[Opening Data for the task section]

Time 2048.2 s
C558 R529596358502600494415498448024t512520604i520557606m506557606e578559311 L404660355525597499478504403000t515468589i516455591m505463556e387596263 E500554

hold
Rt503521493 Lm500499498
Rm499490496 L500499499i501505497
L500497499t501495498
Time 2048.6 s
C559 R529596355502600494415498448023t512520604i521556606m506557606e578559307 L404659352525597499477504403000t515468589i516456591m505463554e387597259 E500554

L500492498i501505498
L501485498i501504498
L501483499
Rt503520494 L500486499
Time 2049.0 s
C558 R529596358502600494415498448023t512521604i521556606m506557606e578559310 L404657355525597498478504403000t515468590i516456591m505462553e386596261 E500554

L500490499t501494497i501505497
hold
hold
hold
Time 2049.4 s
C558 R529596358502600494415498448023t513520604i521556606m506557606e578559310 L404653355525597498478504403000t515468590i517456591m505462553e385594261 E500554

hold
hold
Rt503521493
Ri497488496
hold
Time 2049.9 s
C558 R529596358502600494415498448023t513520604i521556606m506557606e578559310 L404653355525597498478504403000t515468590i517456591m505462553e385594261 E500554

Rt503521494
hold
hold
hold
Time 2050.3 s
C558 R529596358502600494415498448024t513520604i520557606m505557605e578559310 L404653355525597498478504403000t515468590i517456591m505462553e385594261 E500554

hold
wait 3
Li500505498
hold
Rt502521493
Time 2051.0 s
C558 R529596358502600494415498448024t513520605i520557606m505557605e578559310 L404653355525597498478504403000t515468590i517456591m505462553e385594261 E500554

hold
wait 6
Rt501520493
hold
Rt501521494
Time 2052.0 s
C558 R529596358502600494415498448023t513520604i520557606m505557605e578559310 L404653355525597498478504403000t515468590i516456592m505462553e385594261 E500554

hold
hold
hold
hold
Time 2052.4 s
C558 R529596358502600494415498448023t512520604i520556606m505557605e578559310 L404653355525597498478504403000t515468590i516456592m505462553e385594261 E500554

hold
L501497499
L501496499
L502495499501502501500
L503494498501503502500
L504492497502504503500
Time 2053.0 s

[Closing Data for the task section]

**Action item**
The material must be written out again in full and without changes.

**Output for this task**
Time 2048.2 s
C558 R529596358502600494415498448024t512520604i520557606m506557606e578559311 L404660355525597499478504403000t515468589i516455591m505463556e387596263 E500554

hold
Rt503521493 Lm500499498
Rm499490496 L500499499i501505497
L500497499t501495498
Time 2048.6 s
C559 R529596355502600494415498448023t512520604i521556606m506557606e578559307 L404659352525597499477504403000t515468589i516456591m505463554e387597259 E500554

L500492498i501505498
L501485498i501504498
L501483499
Rt503520494 L500486499
Time 2049.0 s
C558 R529596358502600494415498448023t512521604i521556606m506557606e578559310 L404657355525597498478504403000t515468590i516456591m505462553e386596261 E500554

L500490499t501494497i501505497
hold
hold
hold
Time 2049.4 s
C558 R529596358502600494415498448023t513520604i521556606m506557606e578559310 L404653355525597498478504403000t515468590i517456591m505462553e385594261 E500554

hold
hold
Rt503521493
Ri497488496
hold
Time 2049.9 s
C558 R529596358502600494415498448023t513520604i521556606m506557606e578559310 L404653355525597498478504403000t515468590i517456591m505462553e385594261 E500554

Rt503521494
hold
hold
hold
Time 2050.3 s
C558 R529596358502600494415498448024t513520604i520557606m505557605e578559310 L404653355525597498478504403000t515468590i517456591m505462553e385594261 E500554

hold
wait 3
Li500505498
hold
Rt502521493
Time 2051.0 s
C558 R529596358502600494415498448024t513520605i520557606m505557605e578559310 L404653355525597498478504403000t515468590i517456591m505462553e385594261 E500554

hold
wait 6
Rt501520493
hold
Rt501521494
Time 2052.0 s
C558 R529596358502600494415498448023t513520604i520557606m505557605e578559310 L404653355525597498478504403000t515468590i516456592m505462553e385594261 E500554

hold
hold
hold
hold
Time 2052.4 s
C558 R529596358502600494415498448023t512520604i520556606m505557605e578559310 L404653355525597498478504403000t515468590i516456592m505462553e385594261 E500554

hold
L501497499
L501496499
L502495499501502501500
L503494498501503502500
L504492497502504503500
Time 2053.0 s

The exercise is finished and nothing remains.